Chuck Carey

Personal information
- Date of birth: August 12, 1953 (age 72)
- Place of birth: Bethesda, Maryland, U.S.
- Position: Defender

Youth career
- 1971–1974: Chico State

Senior career*
- Years: Team / Apps / (Gls)
- 1975: San Jose Earthquakes / 0 / (0)
- 1975–1976: San Antonio Thunder / 8 / (0)
- 1976: Portland Timbers / 1 / (0)
- 1978–1979: Detroit Express

Managerial career
- 1976: Chico State (assistant)

= Chuck Carey =

American soccer player (born 1953)

Chuck Carey (born August 12, 1953) is an American retired soccer defender who played professionally in the North American Soccer League.

==Youth==
Carey attended California State University, Chico where he played on the men's soccer team from 1971 to 1974. He earned his bachelor's degree in religious studies in 1975. In 1980, he returned to earn master's degree in physical education. In 2002, the university inducted Carey into the Athletic Hall of Fame.

==Professional==
In 1975, Carey signed with the San Jose Earthquakes of the North American Soccer League.
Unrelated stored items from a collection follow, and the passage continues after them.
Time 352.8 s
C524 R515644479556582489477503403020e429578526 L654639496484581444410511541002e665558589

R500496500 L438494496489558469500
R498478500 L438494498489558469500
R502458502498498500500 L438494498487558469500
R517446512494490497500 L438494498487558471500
The Earthquakes sent him to the San Antonio Thunder during the season. In 1976, the Thunder sent Carey to the Portland Timbers. On January 10, 1977, the Timbers sent him to the Washington Diplomats. Three days later, the Diplomats traded Carey, Charlie McCully and its 1978 first round draft pick to the San Antonio Thunder in exchange for Thunder's first round draft pick and Tom Galati. However, the Thunder moved to Hawaii soon after to become Team Hawaii and Carey did not make the move with the team. In 1978, he signed with the Detroit Express and spent two seasons with them.